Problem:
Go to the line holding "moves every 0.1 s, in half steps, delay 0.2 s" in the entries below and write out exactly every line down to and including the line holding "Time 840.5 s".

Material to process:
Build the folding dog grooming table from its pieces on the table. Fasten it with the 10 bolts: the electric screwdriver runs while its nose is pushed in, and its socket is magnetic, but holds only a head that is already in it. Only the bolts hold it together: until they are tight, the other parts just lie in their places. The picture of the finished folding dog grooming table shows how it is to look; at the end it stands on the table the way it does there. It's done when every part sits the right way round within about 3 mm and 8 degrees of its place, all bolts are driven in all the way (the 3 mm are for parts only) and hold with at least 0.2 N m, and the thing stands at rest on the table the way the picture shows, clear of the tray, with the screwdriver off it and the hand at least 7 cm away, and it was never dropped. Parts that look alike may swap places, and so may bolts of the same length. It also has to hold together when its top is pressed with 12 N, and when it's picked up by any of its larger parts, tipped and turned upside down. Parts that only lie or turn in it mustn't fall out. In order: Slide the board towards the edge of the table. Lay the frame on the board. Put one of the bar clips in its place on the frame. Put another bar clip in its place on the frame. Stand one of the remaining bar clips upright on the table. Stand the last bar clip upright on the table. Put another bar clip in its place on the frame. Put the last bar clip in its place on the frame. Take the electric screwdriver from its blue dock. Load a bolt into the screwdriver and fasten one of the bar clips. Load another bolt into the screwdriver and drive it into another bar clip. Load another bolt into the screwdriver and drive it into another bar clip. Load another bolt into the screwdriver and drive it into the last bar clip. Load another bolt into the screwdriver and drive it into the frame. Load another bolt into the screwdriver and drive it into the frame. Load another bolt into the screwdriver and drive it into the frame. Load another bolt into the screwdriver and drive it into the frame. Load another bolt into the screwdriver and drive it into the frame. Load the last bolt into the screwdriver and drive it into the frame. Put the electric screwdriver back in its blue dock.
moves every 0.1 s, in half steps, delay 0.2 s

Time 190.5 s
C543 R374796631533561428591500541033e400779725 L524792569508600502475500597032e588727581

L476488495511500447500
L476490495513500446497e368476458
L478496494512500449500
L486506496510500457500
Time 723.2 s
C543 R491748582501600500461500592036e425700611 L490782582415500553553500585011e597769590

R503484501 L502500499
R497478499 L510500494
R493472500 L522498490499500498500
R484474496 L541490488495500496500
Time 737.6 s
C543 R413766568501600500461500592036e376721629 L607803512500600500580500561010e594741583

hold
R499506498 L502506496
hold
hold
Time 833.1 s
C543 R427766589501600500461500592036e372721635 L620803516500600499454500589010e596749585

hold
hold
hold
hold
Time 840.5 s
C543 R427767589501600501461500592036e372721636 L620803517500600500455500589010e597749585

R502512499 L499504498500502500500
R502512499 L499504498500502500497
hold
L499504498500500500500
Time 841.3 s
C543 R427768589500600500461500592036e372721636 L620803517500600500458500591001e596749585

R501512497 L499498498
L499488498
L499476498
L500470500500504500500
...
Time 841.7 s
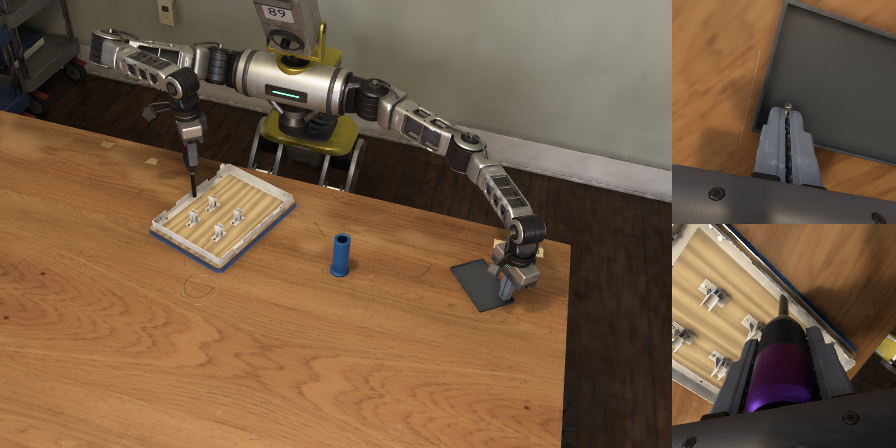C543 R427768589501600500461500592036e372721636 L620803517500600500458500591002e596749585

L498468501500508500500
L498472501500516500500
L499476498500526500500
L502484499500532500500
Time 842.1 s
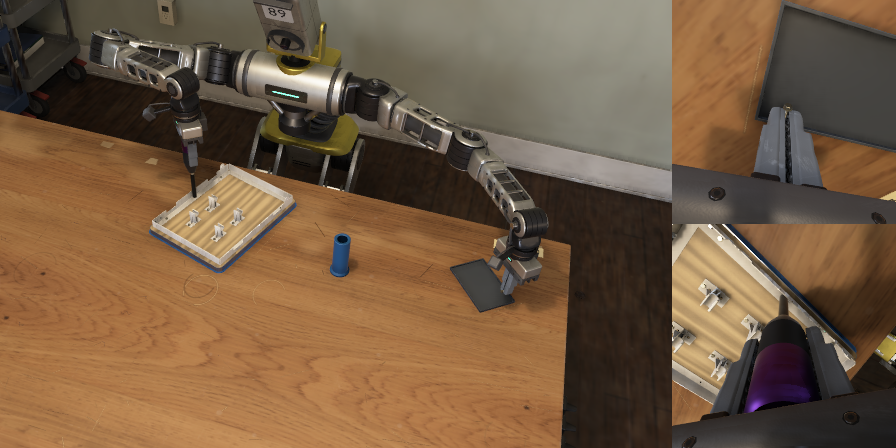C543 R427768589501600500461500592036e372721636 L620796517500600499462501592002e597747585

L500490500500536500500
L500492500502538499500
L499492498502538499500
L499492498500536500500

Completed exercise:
moves every 0.1 s, in half steps, delay 0.2 s

Time 190.5 s
C543 R374796631533561428591500541033e400779725 L524792569508600502475500597032e588727581

L476488495511500447500
L476490495513500446497e368476458
L478496494512500449500
L486506496510500457500
Time 723.2 s
C543 R491748582501600500461500592036e425700611 L490782582415500553553500585011e597769590

R503484501 L502500499
R497478499 L510500494
R493472500 L522498490499500498500
R484474496 L541490488495500496500
Time 737.6 s
C543 R413766568501600500461500592036e376721629 L607803512500600500580500561010e594741583

hold
R499506498 L502506496
hold
hold
Time 833.1 s
C543 R427766589501600500461500592036e372721635 L620803516500600499454500589010e596749585

hold
hold
hold
hold
Time 840.5 s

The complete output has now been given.